I felt like I was flying down the highway like a canary in my bright yellow jeep. At dinnertime, I passed over the Michigan border to Ohio and I pulled over to the side of the highway right next to the “Welcome to Ohio” sign. I snatched my polaroid camera and took a shot with the buckeye state holding up the peace sign. I put the photo in the pocket above my sunshade. Dave didn’t know where I was. Everything was perfect. I laughed at the thought. I felt so light and unburdened, and I thought I could practically float away. I had nothing holding me back in Michigan. I laughed louder when I realized I never had to go back to my shitty job as a waitress at the Ride and Shine bar. I wouldn’t even call to quit after how Joe treated me when he got the assistant manager position and I didn’t last week. Let him deal with that mess as the new shiny Ass-istant Manager.
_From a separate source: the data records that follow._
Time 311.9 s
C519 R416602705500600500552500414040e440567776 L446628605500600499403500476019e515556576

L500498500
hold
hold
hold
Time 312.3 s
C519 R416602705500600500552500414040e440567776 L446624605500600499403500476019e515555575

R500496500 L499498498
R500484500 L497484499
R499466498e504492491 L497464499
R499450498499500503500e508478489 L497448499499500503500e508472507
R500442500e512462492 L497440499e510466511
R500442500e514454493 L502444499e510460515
I didn’t have any friends who would miss me. All of the fake friendships ended after high school graduation. Everyone had hugged and danced and cheered. Promises to always stay in touch and to see each other every school break flew through the air. A year later, no one had even reached out to me, my texts and calls went unanswered, and the only ones to stay in our town were the ones without a plan for our lives past next Wednesday. I guess that made me one of those too. The thought occurred to me that someone might notice my disappearance and reach out, trying to find out where I am. They might text my phone. Oh my god. My phone. If Dave went to the police about his missing 2k, and his missing car which was mine, just still in his name, they would track my phone.
I pulled off at the nearest rest stop. I bought a pack of licorice at the vending machine and tossed my phone in the trash can. Goodbye phone. I could live without it. Connect with my inner 90s kid my old English teacher Mrs. Benner would say. She hadn’t believed in phones or practically any technology. I told her one 2nd-period AP Lit class that she was born in the wrong era as she tried to navigate the perils of Excel. She heartily agreed.
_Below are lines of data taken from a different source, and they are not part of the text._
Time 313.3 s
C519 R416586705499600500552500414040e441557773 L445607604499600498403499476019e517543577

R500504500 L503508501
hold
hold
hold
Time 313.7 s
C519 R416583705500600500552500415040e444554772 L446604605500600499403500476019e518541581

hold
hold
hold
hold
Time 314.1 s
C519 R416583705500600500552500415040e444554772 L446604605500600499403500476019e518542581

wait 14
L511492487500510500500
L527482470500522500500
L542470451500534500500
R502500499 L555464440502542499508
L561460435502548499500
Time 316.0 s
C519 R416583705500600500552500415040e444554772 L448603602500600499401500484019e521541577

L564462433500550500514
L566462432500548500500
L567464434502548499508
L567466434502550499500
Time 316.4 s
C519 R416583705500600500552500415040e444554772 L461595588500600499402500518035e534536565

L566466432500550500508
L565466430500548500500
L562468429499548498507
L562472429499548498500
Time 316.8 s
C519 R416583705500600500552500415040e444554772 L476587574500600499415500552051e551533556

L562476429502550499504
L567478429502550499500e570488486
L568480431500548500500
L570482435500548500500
I ducked into the ladies’ washroom and checked to see if all the stalls were empty. They were, and I pulled out my shampoo and deodorant. I looked at myself in the grimy mirror.
If I was honest with myself, I did not look like someone who had it all together. My blue hair was fading, and the black roots were more than showing. My eyebrows were bushy and untrimmed. My eyes were red and heavy, I’ve always hated them. My teeth were stained grey. My shoulders hunched in my hoodie. I looked down at my body. My knees were knobbly, and my feet were too big for the rest of my body. The only thing I had going for me was my height. I’ve always loved being 5’10. I loved towering over the other girls and being the go-to dunking girl on my basketball team. That was until I got myself kicked off the team with my bad grades.
I made an angry noise and I rubbed my eyes vigorously. I do have everything together, it doesn’t matter what my outside looks like. I was on my own now. I could be whoever and whatever I wanted. I just had to figure out what that was.